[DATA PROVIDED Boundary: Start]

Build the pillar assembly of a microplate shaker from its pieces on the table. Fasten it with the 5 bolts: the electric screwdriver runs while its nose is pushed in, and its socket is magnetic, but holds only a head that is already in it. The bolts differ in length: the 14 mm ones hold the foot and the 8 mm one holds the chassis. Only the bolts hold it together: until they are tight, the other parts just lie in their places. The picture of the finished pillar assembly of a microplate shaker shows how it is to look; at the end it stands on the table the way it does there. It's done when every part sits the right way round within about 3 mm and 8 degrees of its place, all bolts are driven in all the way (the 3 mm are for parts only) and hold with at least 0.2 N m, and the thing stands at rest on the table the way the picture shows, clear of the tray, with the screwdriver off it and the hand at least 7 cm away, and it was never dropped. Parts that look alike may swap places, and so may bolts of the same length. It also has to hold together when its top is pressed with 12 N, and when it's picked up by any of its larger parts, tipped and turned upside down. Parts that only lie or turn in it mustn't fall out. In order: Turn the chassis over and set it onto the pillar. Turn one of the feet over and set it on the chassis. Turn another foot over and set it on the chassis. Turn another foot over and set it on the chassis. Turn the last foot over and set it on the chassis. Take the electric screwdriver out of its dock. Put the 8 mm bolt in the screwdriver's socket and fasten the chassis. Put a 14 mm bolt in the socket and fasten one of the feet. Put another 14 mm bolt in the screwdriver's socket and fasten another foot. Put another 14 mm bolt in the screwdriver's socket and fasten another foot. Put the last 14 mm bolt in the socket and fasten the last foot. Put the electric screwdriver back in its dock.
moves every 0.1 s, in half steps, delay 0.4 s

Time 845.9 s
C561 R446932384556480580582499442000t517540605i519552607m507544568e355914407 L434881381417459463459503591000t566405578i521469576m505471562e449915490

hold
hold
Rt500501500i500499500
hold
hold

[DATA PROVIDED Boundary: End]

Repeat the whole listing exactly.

Build the pillar assembly of a microplate shaker from its pieces on the table. Fasten it with the 5 bolts: the electric screwdriver runs while its nose is pushed in, and its socket is magnetic, but holds only a head that is already in it. The bolts differ in length: the 14 mm ones hold the foot and the 8 mm one holds the chassis. Only the bolts hold it together: until they are tight, the other parts just lie in their places. The picture of the finished pillar assembly of a microplate shaker shows how it is to look; at the end it stands on the table the way it does there. It's done when every part sits the right way round within about 3 mm and 8 degrees of its place, all bolts are driven in all the way (the 3 mm are for parts only) and hold with at least 0.2 N m, and the thing stands at rest on the table the way the picture shows, clear of the tray, with the screwdriver off it and the hand at least 7 cm away, and it was never dropped. Parts that look alike may swap places, and so may bolts of the same length. It also has to hold together when its top is pressed with 12 N, and when it's picked up by any of its larger parts, tipped and turned upside down. Parts that only lie or turn in it mustn't fall out. In order: Turn the chassis over and set it onto the pillar. Turn one of the feet over and set it on the chassis. Turn another foot over and set it on the chassis. Turn another foot over and set it on the chassis. Turn the last foot over and set it on the chassis. Take the electric screwdriver out of its dock. Put the 8 mm bolt in the screwdriver's socket and fasten the chassis. Put a 14 mm bolt in the socket and fasten one of the feet. Put another 14 mm bolt in the screwdriver's socket and fasten another foot. Put another 14 mm bolt in the screwdriver's socket and fasten another foot. Put the last 14 mm bolt in the socket and fasten the last foot. Put the electric screwdriver back in its dock.
moves every 0.1 s, in half steps, delay 0.4 s

Time 845.9 s
C561 R446932384556480580582499442000t517540605i519552607m507544568e355914407 L434881381417459463459503591000t566405578i521469576m505471562e449915490

hold
hold
Rt500501500i500499500
hold
hold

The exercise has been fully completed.